Can you elaborate on this please?



I'm not the author, but I think it's related to the following point about failing fast. It's not a good situation to be pouring yourself into a business that just plods along, never really in danger of going bankrupt but also never in danger of great success. A clear failure would be preferable because it would be a lot easier to walk away, pivot, start over, etc.


Putting 40hrs/week into a stable, increasingly-profitable business is hardly a slow death, though.


Neither is putting in 40hrs/week at a stable job at BigCo


You missed the part about "increasingly profitable" which leverages each additional hour to generate more income (which no job will give you).


No growth could mean you're still at the flat part of exponential. Linear means it's definitely not exponential.

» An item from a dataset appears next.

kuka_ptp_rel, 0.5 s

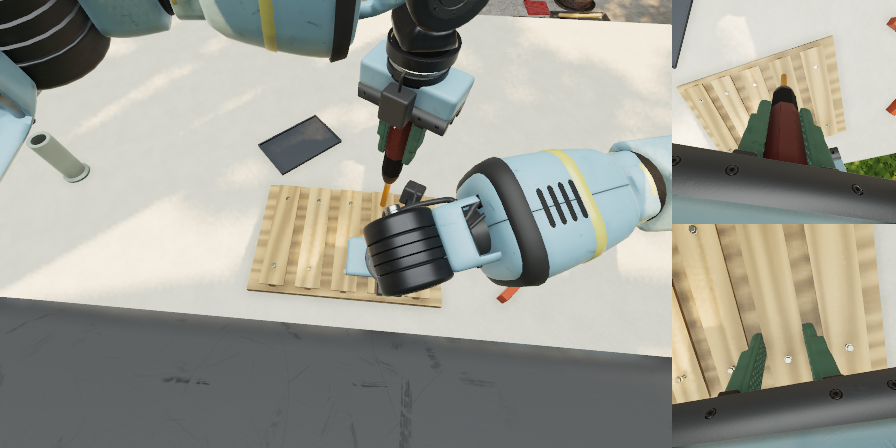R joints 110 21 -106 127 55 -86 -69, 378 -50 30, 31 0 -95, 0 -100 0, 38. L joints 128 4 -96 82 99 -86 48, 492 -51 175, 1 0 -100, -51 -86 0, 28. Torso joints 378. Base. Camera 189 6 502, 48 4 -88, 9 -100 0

wait, this makes no sense... there is no flat part of the exponential... the derivative of the exponential is the exponential!


I should have said the flat part before an exponential. Like a hockey stick.


I think he is being pedantic, because that part is also exponential.


and really not that dissimilar to linear growth during that stage of the curve...


Sometimes startups are funded early based on track record and opportunity. If they instead launched and demonstrated lackluster (linear) growth before seeking funding, they could have a much harder time convincing investors of the exponential growth potential. If you're going for VC dollars, you really need to have a compelling story about how you will grow to be huge, and having some history of linear growth is a counter-argument to that.


Along with what others have posted, it may mean that you've chosen a business model that only scales linearly.